STUDY SPECIES

Tenerife lizard (Gallotia galloti)

Head and Body length: 80-145 mm (males), 60-125 (females)

IUCN red list category: Least Concerned (LC)

 

Tenerife lizard live on Tenerife island and belong to lacertid lizards that occupy Europe, parts of Asia and Africa. They appear to have originated in north-west Africa and reached the eastern islands first, spreading westwards across the archipelago. They are often very dark, black, greyish or brownish with bright blue spots and patches of different sizes on the flanks. Some lizards can have also yellow spots and females are often striped. Young ones are often very different in colouration from adults with stripes on the back. They have a voice and often squeak. Tenerife lizards can be found across the whole island of Tenerife, from the coastline and up to the cone of Teide on over 3,700 m a.s.l. Their specific habitat is rocky substrate or sandy soil, but vegetation changes across the island, from space vegetation in the semi-desert like coastlines and high-altitude volcanic landscape, to Mediterranean and subtropical ecosystems in the mid altitudes and pine cloud forest and laurel forest ecosystems. In lowlands they are active all year round and they exhibit a very high preferred body temperature compared to other lacertids (approx. 31-36⁰C) Inactivity is connected with either too cold or too hot and dry conditions with less food available when they retreat to burrows and reduce their body temperature and metabolism to avoid stress.

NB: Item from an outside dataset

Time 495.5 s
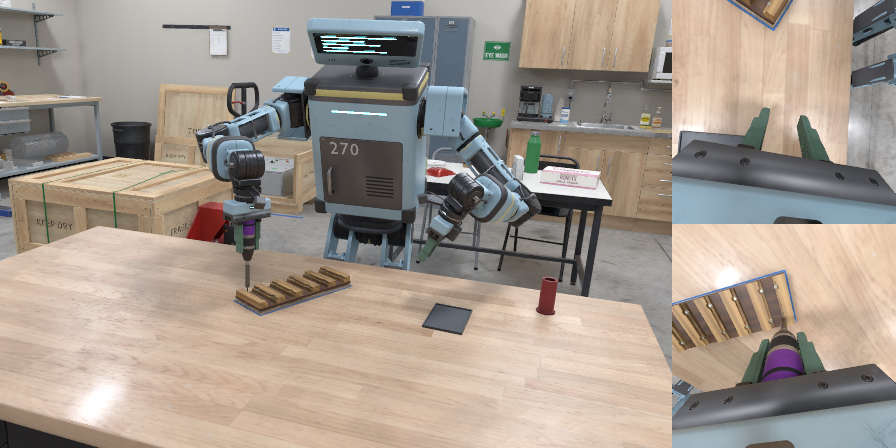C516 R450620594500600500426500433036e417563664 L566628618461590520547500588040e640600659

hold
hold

Tenerife lizards are food opportunists, where insects are abundant, they are predominately insectivorous and in other places they eat plants, vegetables and fruits. They can be viewed as pests in fields where they can reach high abundances and if crops are not protected, owners may incur damages.

Horvath’s Rock lizard (Iberolacerta horvathi)

Head and Body length: 47-65 mm (males), 47-68 (females)

IUCN red list category: Near Threatened (NT)

 

Horvath’s Rock lizards is distributed in four countries: Italy, Austria, Slovenia and Croatia, where it occupies eastern Alps, northern-west Dinaric Mountains, showing an increase in abundance with altitude. They have brown or grey colouration of the back with two dark brown stripes on the sides. Stripes can have a serrated border and some individuals can have irregular black spotting on the back. They inhabit rocky substrates with sparse vegetation, such as mountain habitats, screes, walls, boulders and mostly avoiding urbanized areas. Their bodies are flattened that allows them effective thermoregulation in colder mountain habitats. They also have an extremely flattened head that allows them to enter narrow rocky crevices for shelters and seeking invertebrate prey. With long hind legs and fingers and sharp curved nails they can climb well on vertical or even overhanging walls. Horvath’s Rock lizards have a fine-tuned behavioural and physiological adaptations to harsh mountainous environments with long snowfall periods, high seasonal differences between dry and relatively cold summers and wet and cold winters. Multiple ecophysiological studies have shown that they are precise thermoregulators with narrow range of preferred body temperatures, they lose relatively low amount of water through respiratory-cutaneous route, and exhibit high metabolic activity potential that allows them to have high rate of metabolism over a short activity period. They are insectivorous. Phylogeographic analyses identified two main groups of Horvath’s Rock lizard, one in the north and one in the south. The gap of currently unsuitable habitat between the two groups was likely maintained during the previous interglacials and could have played a key role in the evolution of this geographically-restricted species.